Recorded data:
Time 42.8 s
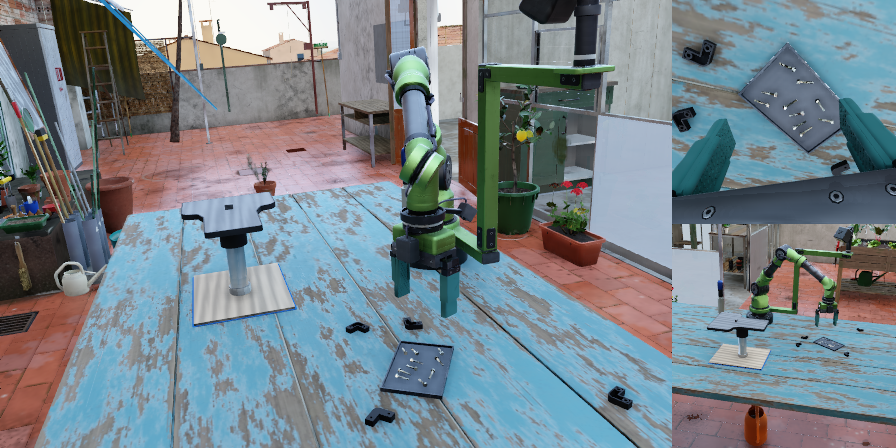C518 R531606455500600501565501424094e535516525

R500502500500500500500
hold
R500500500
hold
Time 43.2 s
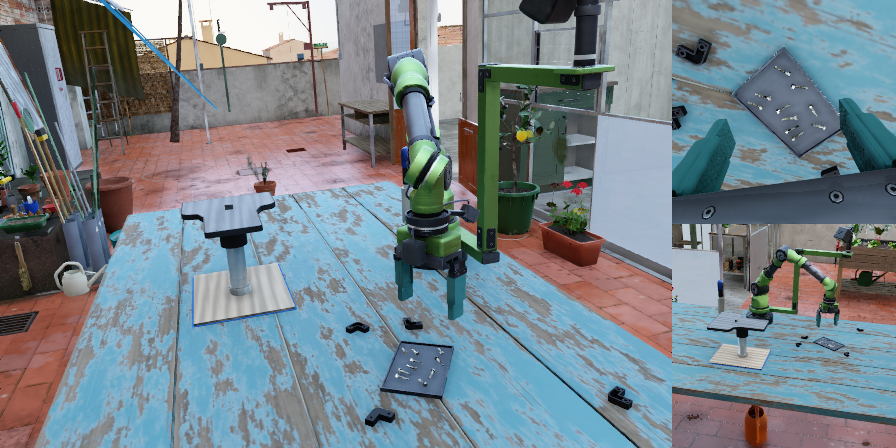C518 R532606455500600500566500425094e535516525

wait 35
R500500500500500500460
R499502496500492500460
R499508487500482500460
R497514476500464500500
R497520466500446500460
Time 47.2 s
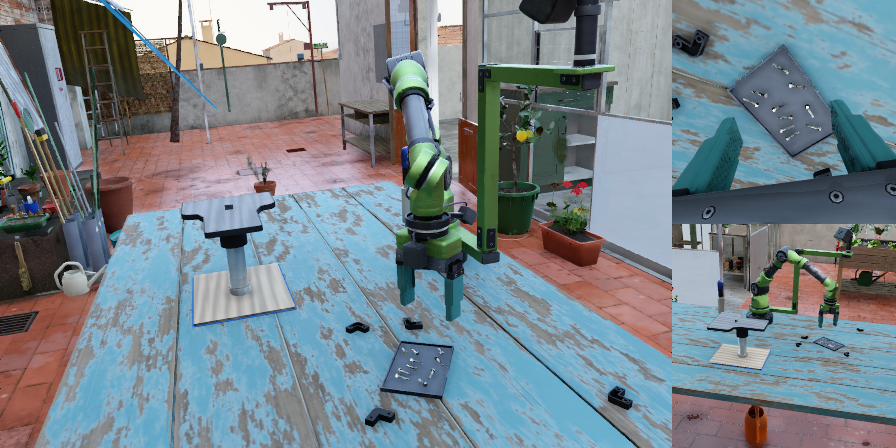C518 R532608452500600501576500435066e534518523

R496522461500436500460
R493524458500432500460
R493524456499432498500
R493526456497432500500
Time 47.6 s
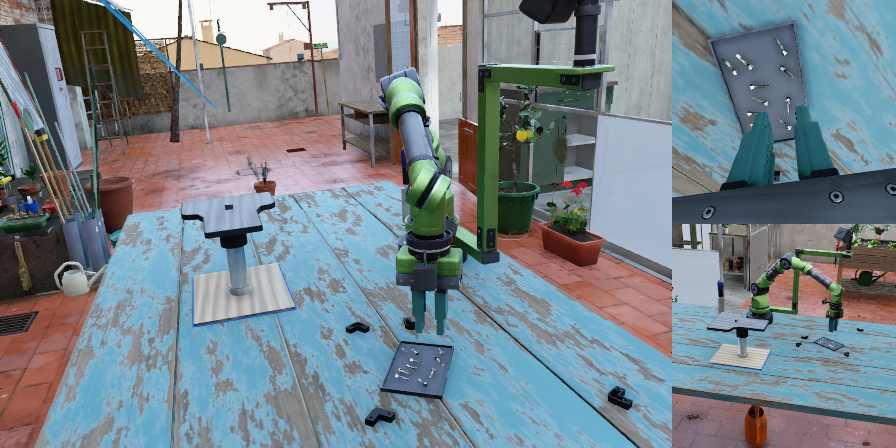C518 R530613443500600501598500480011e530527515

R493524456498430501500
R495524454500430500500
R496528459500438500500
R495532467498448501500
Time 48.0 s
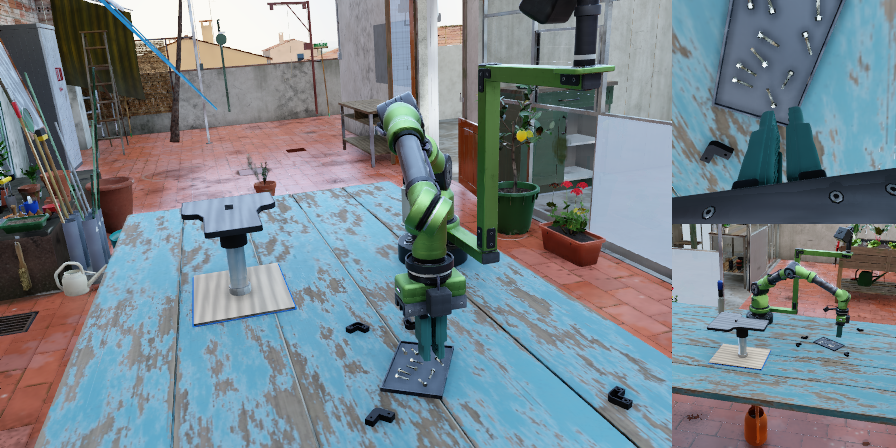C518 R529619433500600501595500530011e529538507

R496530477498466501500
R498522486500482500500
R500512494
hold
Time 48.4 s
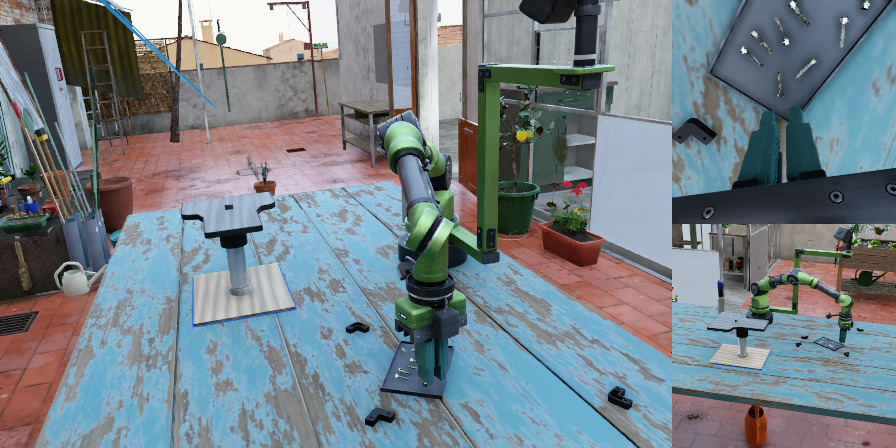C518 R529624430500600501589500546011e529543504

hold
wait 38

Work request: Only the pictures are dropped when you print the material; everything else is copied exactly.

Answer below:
Time 42.8 s
C518 R531606455500600501565501424094e535516525

R500502500500500500500
hold
R500500500
hold
Time 43.2 s
C518 R532606455500600500566500425094e535516525

wait 35
R500500500500500500460
R499502496500492500460
R499508487500482500460
R497514476500464500500
R497520466500446500460
Time 47.2 s
C518 R532608452500600501576500435066e534518523

R496522461500436500460
R493524458500432500460
R493524456499432498500
R493526456497432500500
Time 47.6 s
C518 R530613443500600501598500480011e530527515

R493524456498430501500
R495524454500430500500
R496528459500438500500
R495532467498448501500
Time 48.0 s
C518 R529619433500600501595500530011e529538507

R496530477498466501500
R498522486500482500500
R500512494
hold
Time 48.4 s
C518 R529624430500600501589500546011e529543504

hold
wait 38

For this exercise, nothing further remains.